FBI takes down Hive ransomware network

The Department of Justice announced this week that FBI agents successfully disrupted Hive, a notorious ransomware group, and prevented $130 million worth of ransom campaigns that targets no longer need to consider paying. While claiming the Hive group has been responsible for targeting over 1,500 victims in over 80 countries worldwide, the department now reveals it had infiltrated the group’s network for months before working with German and Netherlands officials to shut down Hive servers and websites this week.

“Simply put, using lawful means, we hacked the hackers,” Deputy Attorney General Lisa Monaco remarked during a press conference.

The FBI claims that by covertly hacking into Hive servers, it was able to quietly snatch up over 300 decryption keys and pass them back to victims whose data was locked up by the group. US Attorney General Merrick Garland said in his statement that in the last few months, the FBI used those decryption keys to unlock a Texas school district facing a $5 million ransom, a Louisiana hospital that had been asked for $3 million, and an unnamed food services company that faced a $10 million ransom.

“We turned the tables on Hive and busted their business model,” Monaco said. Hive had been considered a top-five ransomware threat by the FBI. According to the Justice Department, Hive has received over $100 million in ransom payments from its victims since June 2021.

Hive’s “ransomware-as-a-service (RaaS)” model is to make and sell ransomware, then recruit “affiliates” to go out and deploy it, with Hive administrators taking a 20 percent cut of any proceeds and publishing stolen data on a “HiveLeaks” site if someone refused to pay. The affiliates, according to the US Cybersecurity and Infrastructure Security Agency (CISA), use methods like email phishing, exploiting FortiToken authentication vulnerabilities, and gaining access to company VPNs and remote desktops (using RDP) that are only protected with single-factor logins.

A CISA alert from November explains how the attacks target businesses and organizations running their own Microsoft Exchange servers. The code provided to their affiliates takes advantage of known exploits like CVE-2021-31207, which, despite being patched since 2021, often remain vulnerable if the appropriate mitigations haven’t been applied.

Once they’re in, their pattern is to use the organization’s own network management protocols to shut down any security software, delete logs, encrypt the data, and, of course, leave behind a HOW_TO_DECRYPT.txt ransom note in encrypted directories that connects victims to a live chat panel to negotiate over ransom demands.

“When a victim steps forward, it can make all the difference”

Hive is the biggest ransomware group the feds have taken down since REvil in 2021 — which was responsible for leaking MacBook schematics from an Apple supplier as well as the world’s largest meat supplier. And earlier that year, groups like DarkSide successfully walked away with a $4.4 million payout after penetrating Colonial Pipeline’s systems in an incident that caused national gas prices to skyrocket.
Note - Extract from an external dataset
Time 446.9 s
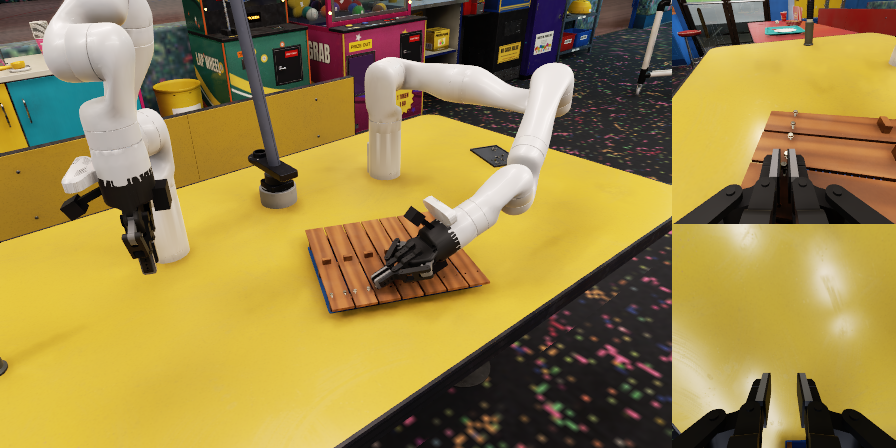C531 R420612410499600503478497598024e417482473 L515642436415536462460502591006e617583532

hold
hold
The most expensive ransomware attack to be publicized, however, is insurance company CNA Financial, which ended up paying hackers $40 million.

The FBI, during its stakeout of Hive, found more than 1,000 encryption keys tied to previous victims of the group, and FBI Director Christopher Wray noted that only 20 percent of detected victims reached out to the FBI for help. Many victims of ransomware attacks refrain from contacting the FBI for fear of repercussions from the hackers and scrutiny in their industries for failing to secure themselves.

Since hackers are getting their paydays, however, it’s giving the ransomware industry fuel to keep going at it. The FBI hopes it can convince more victims to come forward and work with them instead of buckling to the demands. “When a victim steps forward, it can make all the difference in recovering stolen funds or obtaining decryptor keys,” Monaco said.

Credit: Source link

Comments are closed.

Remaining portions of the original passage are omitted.